Tras pagar lo correspondiente al transporte de las bicis y un poco más por el error, por fin pudimos sentarnos tranquilos en el autobús. En fin, otra cosa que jamás nos volverá a pasar a la lista. 

 

Al llegar a la estación de Sants, ya de noche, volvemos a montar rápidamente las bicis y nos ponemos rumbo al puerto. Aunque las grandes ciudades no nos gustan nada para ir en bicicleta, fuimos casi todo el rato por carril bici. Patinetes eléctricos, bicis urbanas de alquiler, más patinetes… ¿Cómo? ¿¿Eso es un tándem?? ¿¡Con alforjas!? 
No encanta el cicloturismo

En Bosa. ¡Viva el cicloturismo!

Al montar nuestras bicis en el ferry, vemos que ya hay unas cuántas en él, y por detrás de nosotros aún vienen varias personas más con las suyas, incluida la pareja del tándem. Nos sorprende que haya tanto cicloviajero, y tanto cicloviajero yendo a Cerdeña. El ambiente que se crea cuando nos cruzamos con otras personas viajando en bicicleta es curioso. Aunque no nos conocemos de nada, nos da la sensación de que pertenecemos a un mismo equipo. No podemos evitar saludarnos tímidamente, con una mirada cómplice, y con algunos incluso nos contamos la ruta que tenemos planeada, a ver si coincidiremos por el camino.

Calvario en el ferry

Eran más de las 11 de la noche, y por supuesto nosotros no teníamos ni camarote ni butaca. Tocaba buscar un hueco para pasar la noche. Nos dirigimos a la sala de estar, bastante grande con muchos sofás acolchados. Por suerte, la gran mayoría de los pasajeros tenían reservados sus camarotes, así que parece que no vamos a tener demasiados vecinos aquí roncando. Cuando ya nos íbamos a acomodar en un sofá en una esquina tranquila de la sala, se acerca un trabajador del barco y nos comunica que la sala está reservada para un grupo de 1600 estudiantes italianos para hacer una fiesta. ¿¡Cóóóóómo!? ¿¡1600!?
Un claro caso de “parecía que sí”. No había ningún lugar habilitado para que pudiéramos estar los que teníamos el billete básico. Sálvese quien pueda. Al final acabamos echando la esterilla y el saco en un rincón de la sala de butacas. La verdad es que hemos dormido en sitios mejores, pero bueno, no nos íbamos a poner tiquismiquis a estas alturas. Lo malo fue que justo al lado de nosotros estaba la puerta de los baños, lo que hizo que constantes portazos y ráfagas de luz acompañaran nuestros sueños. ¡Ay, qué calvario!
El sur de la isla no es muy fotogénico

Paisajes del sur de Cerdeña

A la mañana siguiente, a pesar de que habíamos dormido más bien regular, no nos costó largarnos de aquel lugar. Israel durmió peor que yo, que tengo un título profesional de “dormir en cualquier lugar del mundo”. Cada persona destaca por unas habilidades u otras, y ésta, sin duda, es una de mis grandes dones.
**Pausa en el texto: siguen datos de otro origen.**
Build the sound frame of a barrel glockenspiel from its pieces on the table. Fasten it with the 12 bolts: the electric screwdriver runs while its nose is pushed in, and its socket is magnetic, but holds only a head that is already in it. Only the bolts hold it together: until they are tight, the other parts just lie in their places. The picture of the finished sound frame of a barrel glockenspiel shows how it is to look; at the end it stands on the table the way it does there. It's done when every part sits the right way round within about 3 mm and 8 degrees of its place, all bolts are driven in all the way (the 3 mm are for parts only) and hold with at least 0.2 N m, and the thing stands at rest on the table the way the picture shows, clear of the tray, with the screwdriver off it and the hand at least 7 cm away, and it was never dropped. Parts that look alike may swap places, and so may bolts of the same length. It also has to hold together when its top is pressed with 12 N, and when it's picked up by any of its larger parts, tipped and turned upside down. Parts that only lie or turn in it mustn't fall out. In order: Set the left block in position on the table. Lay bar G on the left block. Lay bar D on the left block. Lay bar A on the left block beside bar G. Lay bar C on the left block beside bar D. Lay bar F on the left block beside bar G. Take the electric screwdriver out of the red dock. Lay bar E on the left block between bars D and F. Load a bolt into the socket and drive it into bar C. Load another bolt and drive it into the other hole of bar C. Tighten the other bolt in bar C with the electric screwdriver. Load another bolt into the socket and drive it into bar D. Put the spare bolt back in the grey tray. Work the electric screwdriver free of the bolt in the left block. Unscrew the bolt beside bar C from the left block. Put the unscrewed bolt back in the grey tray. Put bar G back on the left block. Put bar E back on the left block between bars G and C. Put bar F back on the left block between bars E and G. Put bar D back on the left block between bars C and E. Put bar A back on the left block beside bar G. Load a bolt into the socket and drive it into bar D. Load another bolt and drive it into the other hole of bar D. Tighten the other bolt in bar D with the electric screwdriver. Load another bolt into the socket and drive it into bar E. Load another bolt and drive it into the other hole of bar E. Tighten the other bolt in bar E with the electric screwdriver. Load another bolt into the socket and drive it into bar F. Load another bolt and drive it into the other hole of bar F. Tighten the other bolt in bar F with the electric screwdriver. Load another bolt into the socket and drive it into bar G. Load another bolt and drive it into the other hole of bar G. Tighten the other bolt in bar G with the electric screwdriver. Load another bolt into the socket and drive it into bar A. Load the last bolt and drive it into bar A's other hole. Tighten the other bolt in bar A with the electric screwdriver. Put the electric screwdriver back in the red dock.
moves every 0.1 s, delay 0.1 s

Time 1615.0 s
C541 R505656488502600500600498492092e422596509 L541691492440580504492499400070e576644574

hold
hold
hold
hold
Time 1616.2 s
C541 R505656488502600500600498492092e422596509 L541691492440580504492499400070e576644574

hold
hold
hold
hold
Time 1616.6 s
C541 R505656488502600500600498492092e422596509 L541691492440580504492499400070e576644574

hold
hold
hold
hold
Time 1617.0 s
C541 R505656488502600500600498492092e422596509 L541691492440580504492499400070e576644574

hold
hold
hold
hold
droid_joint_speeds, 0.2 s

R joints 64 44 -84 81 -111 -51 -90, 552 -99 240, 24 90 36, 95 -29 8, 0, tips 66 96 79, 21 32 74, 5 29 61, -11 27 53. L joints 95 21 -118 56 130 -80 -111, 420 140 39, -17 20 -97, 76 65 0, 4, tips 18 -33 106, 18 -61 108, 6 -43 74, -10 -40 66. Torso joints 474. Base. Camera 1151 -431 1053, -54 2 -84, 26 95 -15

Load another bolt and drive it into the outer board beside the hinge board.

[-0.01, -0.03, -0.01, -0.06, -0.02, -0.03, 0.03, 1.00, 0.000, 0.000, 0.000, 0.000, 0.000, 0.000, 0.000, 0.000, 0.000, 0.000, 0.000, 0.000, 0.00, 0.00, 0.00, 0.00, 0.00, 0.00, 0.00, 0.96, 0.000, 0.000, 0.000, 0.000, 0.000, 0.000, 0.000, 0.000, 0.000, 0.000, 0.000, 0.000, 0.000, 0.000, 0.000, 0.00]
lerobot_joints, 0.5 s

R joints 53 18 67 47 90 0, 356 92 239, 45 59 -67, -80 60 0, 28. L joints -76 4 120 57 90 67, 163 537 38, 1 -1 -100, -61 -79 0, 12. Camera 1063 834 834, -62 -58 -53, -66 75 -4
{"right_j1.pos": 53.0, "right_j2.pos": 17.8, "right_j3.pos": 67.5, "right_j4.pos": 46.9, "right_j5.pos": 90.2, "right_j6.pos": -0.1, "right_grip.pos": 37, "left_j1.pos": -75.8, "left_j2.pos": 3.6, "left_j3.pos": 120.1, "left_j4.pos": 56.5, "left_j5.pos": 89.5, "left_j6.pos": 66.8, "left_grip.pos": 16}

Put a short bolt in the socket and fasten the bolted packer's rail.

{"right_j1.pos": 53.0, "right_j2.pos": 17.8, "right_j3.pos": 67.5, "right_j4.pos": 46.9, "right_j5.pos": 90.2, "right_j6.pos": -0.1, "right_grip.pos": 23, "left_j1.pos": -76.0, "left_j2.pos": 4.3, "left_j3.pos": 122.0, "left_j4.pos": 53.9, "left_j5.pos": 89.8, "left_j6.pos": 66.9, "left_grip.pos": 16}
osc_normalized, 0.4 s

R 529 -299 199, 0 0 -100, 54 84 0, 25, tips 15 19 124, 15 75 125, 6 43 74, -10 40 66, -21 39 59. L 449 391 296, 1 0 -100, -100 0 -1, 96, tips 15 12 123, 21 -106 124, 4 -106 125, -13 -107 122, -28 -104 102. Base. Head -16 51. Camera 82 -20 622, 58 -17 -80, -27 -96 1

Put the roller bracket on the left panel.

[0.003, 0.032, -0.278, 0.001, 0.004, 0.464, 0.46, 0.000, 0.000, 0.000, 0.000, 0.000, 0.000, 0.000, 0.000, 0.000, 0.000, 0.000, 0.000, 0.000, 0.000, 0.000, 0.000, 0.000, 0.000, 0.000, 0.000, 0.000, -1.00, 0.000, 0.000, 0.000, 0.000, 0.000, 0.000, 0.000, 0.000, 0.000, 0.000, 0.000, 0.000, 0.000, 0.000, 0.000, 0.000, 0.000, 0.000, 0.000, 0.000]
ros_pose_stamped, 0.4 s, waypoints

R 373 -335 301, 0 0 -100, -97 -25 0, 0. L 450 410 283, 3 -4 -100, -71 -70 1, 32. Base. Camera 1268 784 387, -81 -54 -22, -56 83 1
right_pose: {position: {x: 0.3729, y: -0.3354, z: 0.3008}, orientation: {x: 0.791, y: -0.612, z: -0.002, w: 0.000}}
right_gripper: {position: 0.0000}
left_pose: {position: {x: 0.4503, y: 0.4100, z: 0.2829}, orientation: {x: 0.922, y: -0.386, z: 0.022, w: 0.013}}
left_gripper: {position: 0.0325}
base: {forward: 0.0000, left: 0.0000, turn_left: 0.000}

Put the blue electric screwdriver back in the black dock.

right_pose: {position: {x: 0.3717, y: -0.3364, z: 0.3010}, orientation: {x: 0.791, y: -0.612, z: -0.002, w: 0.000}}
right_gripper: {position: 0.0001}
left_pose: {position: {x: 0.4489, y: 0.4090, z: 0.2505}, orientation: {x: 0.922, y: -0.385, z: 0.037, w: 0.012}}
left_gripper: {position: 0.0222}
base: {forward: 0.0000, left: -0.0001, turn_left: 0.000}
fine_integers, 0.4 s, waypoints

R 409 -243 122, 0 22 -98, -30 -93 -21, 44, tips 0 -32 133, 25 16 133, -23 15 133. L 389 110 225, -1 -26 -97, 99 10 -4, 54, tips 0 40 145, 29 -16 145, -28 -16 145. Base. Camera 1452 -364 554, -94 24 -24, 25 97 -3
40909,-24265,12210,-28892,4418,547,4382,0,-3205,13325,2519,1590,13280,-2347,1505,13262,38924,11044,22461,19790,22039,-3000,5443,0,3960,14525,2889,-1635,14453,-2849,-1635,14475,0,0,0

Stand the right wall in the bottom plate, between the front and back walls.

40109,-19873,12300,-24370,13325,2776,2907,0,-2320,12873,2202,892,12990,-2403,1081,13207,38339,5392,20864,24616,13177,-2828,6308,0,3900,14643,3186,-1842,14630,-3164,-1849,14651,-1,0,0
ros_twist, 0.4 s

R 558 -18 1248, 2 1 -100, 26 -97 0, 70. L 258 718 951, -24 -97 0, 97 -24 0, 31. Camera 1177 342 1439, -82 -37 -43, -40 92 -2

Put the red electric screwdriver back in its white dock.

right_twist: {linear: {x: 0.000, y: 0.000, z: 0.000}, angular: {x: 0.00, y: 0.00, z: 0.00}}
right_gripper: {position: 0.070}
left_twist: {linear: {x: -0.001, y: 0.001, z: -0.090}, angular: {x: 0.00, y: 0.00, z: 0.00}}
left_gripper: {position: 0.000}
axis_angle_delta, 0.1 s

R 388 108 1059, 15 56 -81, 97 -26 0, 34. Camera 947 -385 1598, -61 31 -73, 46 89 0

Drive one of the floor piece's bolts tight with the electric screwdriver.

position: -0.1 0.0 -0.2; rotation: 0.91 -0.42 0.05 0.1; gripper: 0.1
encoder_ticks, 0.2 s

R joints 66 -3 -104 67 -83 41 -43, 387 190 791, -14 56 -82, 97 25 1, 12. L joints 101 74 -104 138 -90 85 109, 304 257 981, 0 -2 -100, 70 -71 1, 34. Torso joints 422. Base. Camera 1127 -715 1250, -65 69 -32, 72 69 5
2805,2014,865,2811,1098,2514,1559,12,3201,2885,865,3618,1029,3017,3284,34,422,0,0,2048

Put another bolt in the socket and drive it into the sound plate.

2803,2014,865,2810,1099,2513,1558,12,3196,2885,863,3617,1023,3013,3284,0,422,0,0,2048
Y muy útil cuando viajas 😉 
La travesía duró más de 12 horas, y llegamos al destino, Porto Torres, al mediodía. Sólo teníamos una hora y pico para llegar a la estación de trenes y empezar un trayecto de 4 horas, para cruzar toda la isla hasta Cagliari, una ciudad al sur de ésta, desde la cual por fin empezaríamos a pedalear. Estos traslados hasta el punto de inicio son los peores momentos; es cuando más estrés pasamos, por tener que ir de un lugar a otro en poco tiempo, y la verdad es que se hace largo. ¡Que queremos ir en bicicleta ya! 

 

 

Quizás vosotros también tengáis ganas de que hablemos de nuestro viaje en bicicleta, pero eso lo dejamos para el próximo post. Pero os adelantamos un detalle: la primera noche en ruta no acampamos, como teníamos previsto, sino que terminamos durmiendo en casa de una familia sarda 😀
¡Nos vemos en la próxima entrada!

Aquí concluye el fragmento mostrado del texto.